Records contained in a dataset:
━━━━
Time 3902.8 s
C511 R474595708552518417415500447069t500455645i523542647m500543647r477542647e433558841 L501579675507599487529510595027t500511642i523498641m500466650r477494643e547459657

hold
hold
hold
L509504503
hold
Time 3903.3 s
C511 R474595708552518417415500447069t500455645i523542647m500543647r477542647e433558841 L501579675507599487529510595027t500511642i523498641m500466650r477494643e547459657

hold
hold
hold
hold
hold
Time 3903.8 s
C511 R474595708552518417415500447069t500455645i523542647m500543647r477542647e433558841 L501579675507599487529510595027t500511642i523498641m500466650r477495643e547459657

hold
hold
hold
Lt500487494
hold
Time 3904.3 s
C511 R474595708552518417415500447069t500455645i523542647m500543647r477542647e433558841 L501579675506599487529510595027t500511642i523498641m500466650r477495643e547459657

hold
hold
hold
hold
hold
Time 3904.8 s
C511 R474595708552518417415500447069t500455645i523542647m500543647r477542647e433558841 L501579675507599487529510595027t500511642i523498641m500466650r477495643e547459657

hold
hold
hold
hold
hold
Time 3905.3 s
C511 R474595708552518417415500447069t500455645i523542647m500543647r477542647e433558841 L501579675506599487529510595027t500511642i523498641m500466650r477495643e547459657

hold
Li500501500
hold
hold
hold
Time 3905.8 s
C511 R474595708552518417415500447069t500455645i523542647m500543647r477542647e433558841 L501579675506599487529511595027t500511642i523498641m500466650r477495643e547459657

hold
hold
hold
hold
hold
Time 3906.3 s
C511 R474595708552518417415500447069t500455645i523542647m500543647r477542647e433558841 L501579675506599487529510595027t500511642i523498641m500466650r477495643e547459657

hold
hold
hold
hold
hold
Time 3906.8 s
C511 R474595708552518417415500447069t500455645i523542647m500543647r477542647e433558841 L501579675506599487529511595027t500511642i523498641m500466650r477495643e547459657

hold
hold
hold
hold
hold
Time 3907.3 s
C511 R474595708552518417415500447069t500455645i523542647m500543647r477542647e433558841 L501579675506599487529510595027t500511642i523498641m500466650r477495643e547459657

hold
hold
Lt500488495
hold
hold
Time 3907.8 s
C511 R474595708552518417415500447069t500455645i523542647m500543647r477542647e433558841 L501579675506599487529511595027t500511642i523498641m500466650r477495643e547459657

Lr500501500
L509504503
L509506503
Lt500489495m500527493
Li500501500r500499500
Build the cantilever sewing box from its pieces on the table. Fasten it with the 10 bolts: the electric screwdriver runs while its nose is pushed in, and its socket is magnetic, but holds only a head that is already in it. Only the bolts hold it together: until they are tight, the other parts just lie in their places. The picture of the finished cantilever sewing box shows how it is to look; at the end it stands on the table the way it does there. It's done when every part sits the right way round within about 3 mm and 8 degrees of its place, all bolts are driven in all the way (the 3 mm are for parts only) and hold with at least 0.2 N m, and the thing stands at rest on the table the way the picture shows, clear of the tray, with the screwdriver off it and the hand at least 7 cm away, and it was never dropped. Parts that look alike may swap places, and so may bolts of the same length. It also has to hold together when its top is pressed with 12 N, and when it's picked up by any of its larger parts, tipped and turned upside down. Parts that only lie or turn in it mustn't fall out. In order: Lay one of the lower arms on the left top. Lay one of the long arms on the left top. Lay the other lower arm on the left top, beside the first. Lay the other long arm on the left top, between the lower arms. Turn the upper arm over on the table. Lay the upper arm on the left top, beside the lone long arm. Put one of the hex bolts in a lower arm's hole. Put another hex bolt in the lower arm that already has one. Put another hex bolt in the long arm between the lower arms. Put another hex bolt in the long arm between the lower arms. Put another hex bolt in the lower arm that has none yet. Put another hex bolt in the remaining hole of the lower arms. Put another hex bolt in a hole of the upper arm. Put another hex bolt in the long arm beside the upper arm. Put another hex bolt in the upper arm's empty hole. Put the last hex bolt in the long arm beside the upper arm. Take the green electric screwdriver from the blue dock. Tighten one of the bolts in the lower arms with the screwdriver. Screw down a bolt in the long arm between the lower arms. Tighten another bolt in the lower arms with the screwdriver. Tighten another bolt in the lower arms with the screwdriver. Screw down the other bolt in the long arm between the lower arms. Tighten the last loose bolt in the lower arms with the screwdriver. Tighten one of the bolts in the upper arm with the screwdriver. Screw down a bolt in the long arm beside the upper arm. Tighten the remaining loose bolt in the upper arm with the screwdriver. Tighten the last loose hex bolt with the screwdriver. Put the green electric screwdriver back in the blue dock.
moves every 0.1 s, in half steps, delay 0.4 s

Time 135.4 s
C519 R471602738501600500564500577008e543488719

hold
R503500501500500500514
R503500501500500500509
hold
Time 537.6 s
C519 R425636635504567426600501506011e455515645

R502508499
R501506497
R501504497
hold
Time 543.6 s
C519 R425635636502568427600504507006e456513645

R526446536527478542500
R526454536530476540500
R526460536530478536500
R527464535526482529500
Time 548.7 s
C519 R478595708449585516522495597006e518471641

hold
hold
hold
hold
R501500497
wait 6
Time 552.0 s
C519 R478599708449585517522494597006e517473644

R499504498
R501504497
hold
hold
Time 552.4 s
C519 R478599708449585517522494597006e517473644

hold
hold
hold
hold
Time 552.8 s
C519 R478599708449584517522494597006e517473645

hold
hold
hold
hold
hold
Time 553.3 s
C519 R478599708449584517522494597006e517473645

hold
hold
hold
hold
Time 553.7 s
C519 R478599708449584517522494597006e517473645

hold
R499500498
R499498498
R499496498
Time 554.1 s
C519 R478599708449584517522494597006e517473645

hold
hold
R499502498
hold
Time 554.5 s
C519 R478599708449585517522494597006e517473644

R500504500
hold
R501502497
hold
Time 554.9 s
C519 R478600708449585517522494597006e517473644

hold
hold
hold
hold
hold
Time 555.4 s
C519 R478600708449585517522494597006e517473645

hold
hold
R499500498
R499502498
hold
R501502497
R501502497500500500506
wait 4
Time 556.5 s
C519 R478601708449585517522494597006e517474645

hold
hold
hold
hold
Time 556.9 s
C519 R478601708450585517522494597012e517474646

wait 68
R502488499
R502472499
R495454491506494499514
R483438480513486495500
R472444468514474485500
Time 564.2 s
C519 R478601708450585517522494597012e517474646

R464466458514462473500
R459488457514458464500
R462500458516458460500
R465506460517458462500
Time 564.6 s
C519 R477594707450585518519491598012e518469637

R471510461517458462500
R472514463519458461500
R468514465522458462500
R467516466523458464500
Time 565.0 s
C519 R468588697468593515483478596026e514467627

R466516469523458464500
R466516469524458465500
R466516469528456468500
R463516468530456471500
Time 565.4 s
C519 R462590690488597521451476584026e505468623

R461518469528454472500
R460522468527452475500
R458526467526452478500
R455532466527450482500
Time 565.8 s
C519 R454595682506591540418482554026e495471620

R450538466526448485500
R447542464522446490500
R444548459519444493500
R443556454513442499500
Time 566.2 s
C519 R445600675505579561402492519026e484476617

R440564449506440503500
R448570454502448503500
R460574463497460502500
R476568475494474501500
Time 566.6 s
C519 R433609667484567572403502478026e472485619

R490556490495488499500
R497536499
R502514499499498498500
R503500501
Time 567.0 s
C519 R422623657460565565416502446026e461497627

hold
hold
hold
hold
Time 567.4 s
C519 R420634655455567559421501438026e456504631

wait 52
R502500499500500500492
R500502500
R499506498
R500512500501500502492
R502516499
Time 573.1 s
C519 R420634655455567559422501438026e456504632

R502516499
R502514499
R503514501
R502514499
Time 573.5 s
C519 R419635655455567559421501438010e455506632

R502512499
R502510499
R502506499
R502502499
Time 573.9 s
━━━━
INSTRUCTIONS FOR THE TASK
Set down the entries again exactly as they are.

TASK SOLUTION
Time 3902.8 s
C511 R474595708552518417415500447069t500455645i523542647m500543647r477542647e433558841 L501579675507599487529510595027t500511642i523498641m500466650r477494643e547459657

hold
hold
hold
L509504503
hold
Time 3903.3 s
C511 R474595708552518417415500447069t500455645i523542647m500543647r477542647e433558841 L501579675507599487529510595027t500511642i523498641m500466650r477494643e547459657

hold
hold
hold
hold
hold
Time 3903.8 s
C511 R474595708552518417415500447069t500455645i523542647m500543647r477542647e433558841 L501579675507599487529510595027t500511642i523498641m500466650r477495643e547459657

hold
hold
hold
Lt500487494
hold
Time 3904.3 s
C511 R474595708552518417415500447069t500455645i523542647m500543647r477542647e433558841 L501579675506599487529510595027t500511642i523498641m500466650r477495643e547459657

hold
hold
hold
hold
hold
Time 3904.8 s
C511 R474595708552518417415500447069t500455645i523542647m500543647r477542647e433558841 L501579675507599487529510595027t500511642i523498641m500466650r477495643e547459657

hold
hold
hold
hold
hold
Time 3905.3 s
C511 R474595708552518417415500447069t500455645i523542647m500543647r477542647e433558841 L501579675506599487529510595027t500511642i523498641m500466650r477495643e547459657

hold
Li500501500
hold
hold
hold
Time 3905.8 s
C511 R474595708552518417415500447069t500455645i523542647m500543647r477542647e433558841 L501579675506599487529511595027t500511642i523498641m500466650r477495643e547459657

hold
hold
hold
hold
hold
Time 3906.3 s
C511 R474595708552518417415500447069t500455645i523542647m500543647r477542647e433558841 L501579675506599487529510595027t500511642i523498641m500466650r477495643e547459657

hold
hold
hold
hold
hold
Time 3906.8 s
C511 R474595708552518417415500447069t500455645i523542647m500543647r477542647e433558841 L501579675506599487529511595027t500511642i523498641m500466650r477495643e547459657

hold
hold
hold
hold
hold
Time 3907.3 s
C511 R474595708552518417415500447069t500455645i523542647m500543647r477542647e433558841 L501579675506599487529510595027t500511642i523498641m500466650r477495643e547459657

hold
hold
Lt500488495
hold
hold
Time 3907.8 s
C511 R474595708552518417415500447069t500455645i523542647m500543647r477542647e433558841 L501579675506599487529511595027t500511642i523498641m500466650r477495643e547459657

Lr500501500
L509504503
L509506503
Lt500489495m500527493
Li500501500r500499500
Build the cantilever sewing box from its pieces on the table. Fasten it with the 10 bolts: the electric screwdriver runs while its nose is pushed in, and its socket is magnetic, but holds only a head that is already in it. Only the bolts hold it together: until they are tight, the other parts just lie in their places. The picture of the finished cantilever sewing box shows how it is to look; at the end it stands on the table the way it does there. It's done when every part sits the right way round within about 3 mm and 8 degrees of its place, all bolts are driven in all the way (the 3 mm are for parts only) and hold with at least 0.2 N m, and the thing stands at rest on the table the way the picture shows, clear of the tray, with the screwdriver off it and the hand at least 7 cm away, and it was never dropped. Parts that look alike may swap places, and so may bolts of the same length. It also has to hold together when its top is pressed with 12 N, and when it's picked up by any of its larger parts, tipped and turned upside down. Parts that only lie or turn in it mustn't fall out. In order: Lay one of the lower arms on the left top. Lay one of the long arms on the left top. Lay the other lower arm on the left top, beside the first. Lay the other long arm on the left top, between the lower arms. Turn the upper arm over on the table. Lay the upper arm on the left top, beside the lone long arm. Put one of the hex bolts in a lower arm's hole. Put another hex bolt in the lower arm that already has one. Put another hex bolt in the long arm between the lower arms. Put another hex bolt in the long arm between the lower arms. Put another hex bolt in the lower arm that has none yet. Put another hex bolt in the remaining hole of the lower arms. Put another hex bolt in a hole of the upper arm. Put another hex bolt in the long arm beside the upper arm. Put another hex bolt in the upper arm's empty hole. Put the last hex bolt in the long arm beside the upper arm. Take the green electric screwdriver from the blue dock. Tighten one of the bolts in the lower arms with the screwdriver. Screw down a bolt in the long arm between the lower arms. Tighten another bolt in the lower arms with the screwdriver. Tighten another bolt in the lower arms with the screwdriver. Screw down the other bolt in the long arm between the lower arms. Tighten the last loose bolt in the lower arms with the screwdriver. Tighten one of the bolts in the upper arm with the screwdriver. Screw down a bolt in the long arm beside the upper arm. Tighten the remaining loose bolt in the upper arm with the screwdriver. Tighten the last loose hex bolt with the screwdriver. Put the green electric screwdriver back in the blue dock.
moves every 0.1 s, in half steps, delay 0.4 s

Time 135.4 s
C519 R471602738501600500564500577008e543488719

hold
R503500501500500500514
R503500501500500500509
hold
Time 537.6 s
C519 R425636635504567426600501506011e455515645

R502508499
R501506497
R501504497
hold
Time 543.6 s
C519 R425635636502568427600504507006e456513645

R526446536527478542500
R526454536530476540500
R526460536530478536500
R527464535526482529500
Time 548.7 s
C519 R478595708449585516522495597006e518471641

hold
hold
hold
hold
R501500497
wait 6
Time 552.0 s
C519 R478599708449585517522494597006e517473644

R499504498
R501504497
hold
hold
Time 552.4 s
C519 R478599708449585517522494597006e517473644

hold
hold
hold
hold
Time 552.8 s
C519 R478599708449584517522494597006e517473645

hold
hold
hold
hold
hold
Time 553.3 s
C519 R478599708449584517522494597006e517473645

hold
hold
hold
hold
Time 553.7 s
C519 R478599708449584517522494597006e517473645

hold
R499500498
R499498498
R499496498
Time 554.1 s
C519 R478599708449584517522494597006e517473645

hold
hold
R499502498
hold
Time 554.5 s
C519 R478599708449585517522494597006e517473644

R500504500
hold
R501502497
hold
Time 554.9 s
C519 R478600708449585517522494597006e517473644

hold
hold
hold
hold
hold
Time 555.4 s
C519 R478600708449585517522494597006e517473645

hold
hold
R499500498
R499502498
hold
R501502497
R501502497500500500506
wait 4
Time 556.5 s
C519 R478601708449585517522494597006e517474645

hold
hold
hold
hold
Time 556.9 s
C519 R478601708450585517522494597012e517474646

wait 68
R502488499
R502472499
R495454491506494499514
R483438480513486495500
R472444468514474485500
Time 564.2 s
C519 R478601708450585517522494597012e517474646

R464466458514462473500
R459488457514458464500
R462500458516458460500
R465506460517458462500
Time 564.6 s
C519 R477594707450585518519491598012e518469637

R471510461517458462500
R472514463519458461500
R468514465522458462500
R467516466523458464500
Time 565.0 s
C519 R468588697468593515483478596026e514467627

R466516469523458464500
R466516469524458465500
R466516469528456468500
R463516468530456471500
Time 565.4 s
C519 R462590690488597521451476584026e505468623

R461518469528454472500
R460522468527452475500
R458526467526452478500
R455532466527450482500
Time 565.8 s
C519 R454595682506591540418482554026e495471620

R450538466526448485500
R447542464522446490500
R444548459519444493500
R443556454513442499500
Time 566.2 s
C519 R445600675505579561402492519026e484476617

R440564449506440503500
R448570454502448503500
R460574463497460502500
R476568475494474501500
Time 566.6 s
C519 R433609667484567572403502478026e472485619

R490556490495488499500
R497536499
R502514499499498498500
R503500501
Time 567.0 s
C519 R422623657460565565416502446026e461497627

hold
hold
hold
hold
Time 567.4 s
C519 R420634655455567559421501438026e456504631

wait 52
R502500499500500500492
R500502500
R499506498
R500512500501500502492
R502516499
Time 573.1 s
C519 R420634655455567559422501438026e456504632

R502516499
R502514499
R503514501
R502514499
Time 573.5 s
C519 R419635655455567559421501438010e455506632

R502512499
R502510499
R502506499
R502502499
Time 573.9 s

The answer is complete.